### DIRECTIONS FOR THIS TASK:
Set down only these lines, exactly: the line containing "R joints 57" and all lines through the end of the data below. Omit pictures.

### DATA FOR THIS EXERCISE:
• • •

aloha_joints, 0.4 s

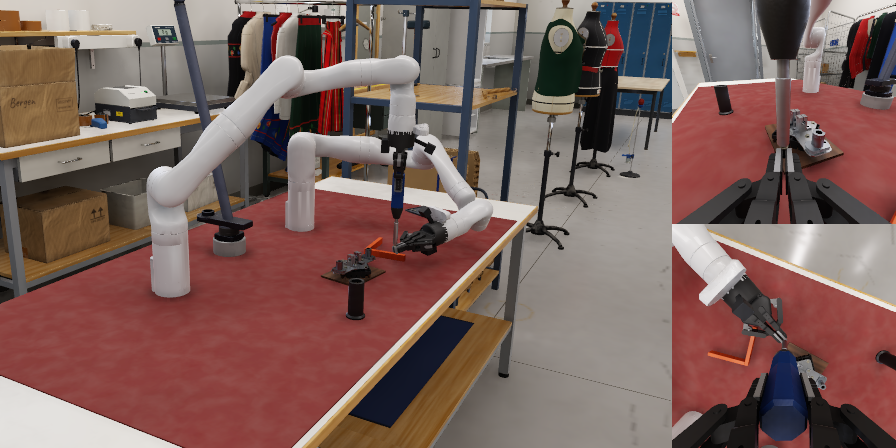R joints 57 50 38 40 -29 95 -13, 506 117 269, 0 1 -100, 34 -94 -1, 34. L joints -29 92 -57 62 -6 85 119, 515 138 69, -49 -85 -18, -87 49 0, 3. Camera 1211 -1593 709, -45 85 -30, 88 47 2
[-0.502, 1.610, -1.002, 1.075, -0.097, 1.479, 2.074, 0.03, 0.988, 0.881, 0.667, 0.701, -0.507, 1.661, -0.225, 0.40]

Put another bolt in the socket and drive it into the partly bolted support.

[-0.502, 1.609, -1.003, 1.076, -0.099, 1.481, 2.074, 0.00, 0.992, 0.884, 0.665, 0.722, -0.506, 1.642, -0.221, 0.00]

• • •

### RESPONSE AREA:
R joints 57 50 38 40 -29 95 -13, 506 117 269, 0 1 -100, 34 -94 -1, 34. L joints -29 92 -57 62 -6 85 119, 515 138 69, -49 -85 -18, -87 49 0, 3. Camera 1211 -1593 709, -45 85 -30, 88 47 2
[-0.502, 1.610, -1.002, 1.075, -0.097, 1.479, 2.074, 0.03, 0.988, 0.881, 0.667, 0.701, -0.507, 1.661, -0.225, 0.40]

Put another bolt in the socket and drive it into the partly bolted support.

[-0.502, 1.609, -1.003, 1.076, -0.099, 1.481, 2.074, 0.00, 0.992, 0.884, 0.665, 0.722, -0.506, 1.642, -0.221, 0.00]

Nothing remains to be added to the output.